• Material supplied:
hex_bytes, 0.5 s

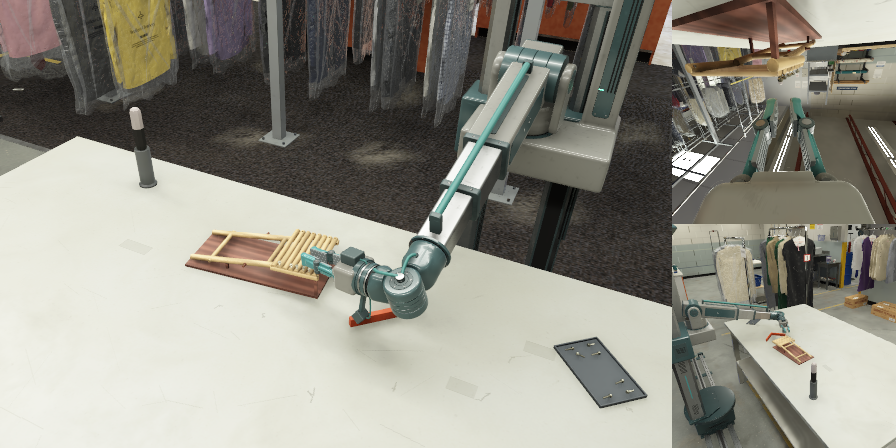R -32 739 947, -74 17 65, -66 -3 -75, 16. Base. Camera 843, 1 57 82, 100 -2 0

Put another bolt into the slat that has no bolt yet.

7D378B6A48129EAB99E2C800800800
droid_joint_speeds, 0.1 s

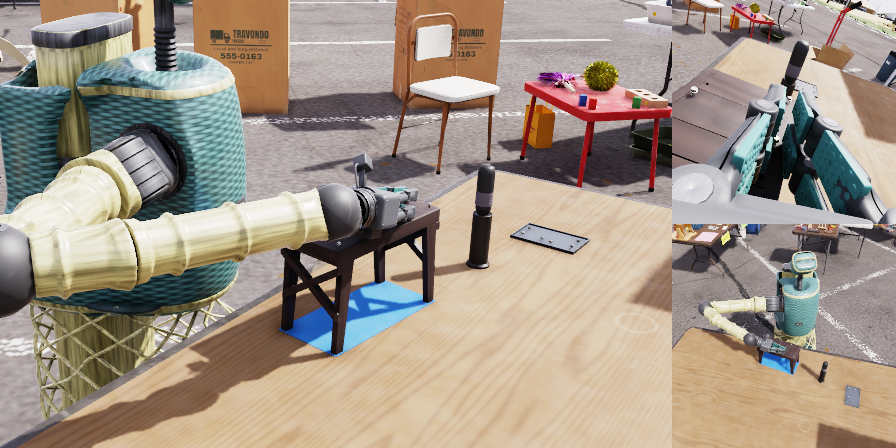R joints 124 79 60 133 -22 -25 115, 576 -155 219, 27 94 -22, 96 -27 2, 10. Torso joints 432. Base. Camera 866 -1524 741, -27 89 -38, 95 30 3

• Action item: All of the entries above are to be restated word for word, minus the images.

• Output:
hex_bytes, 0.5 s

R -32 739 947, -74 17 65, -66 -3 -75, 16. Base. Camera 843, 1 57 82, 100 -2 0

Put another bolt into the slat that has no bolt yet.

7D378B6A48129EAB99E2C800800800
droid_joint_speeds, 0.1 s

R joints 124 79 60 133 -22 -25 115, 576 -155 219, 27 94 -22, 96 -27 2, 10. Torso joints 432. Base. Camera 866 -1524 741, -27 89 -38, 95 30 3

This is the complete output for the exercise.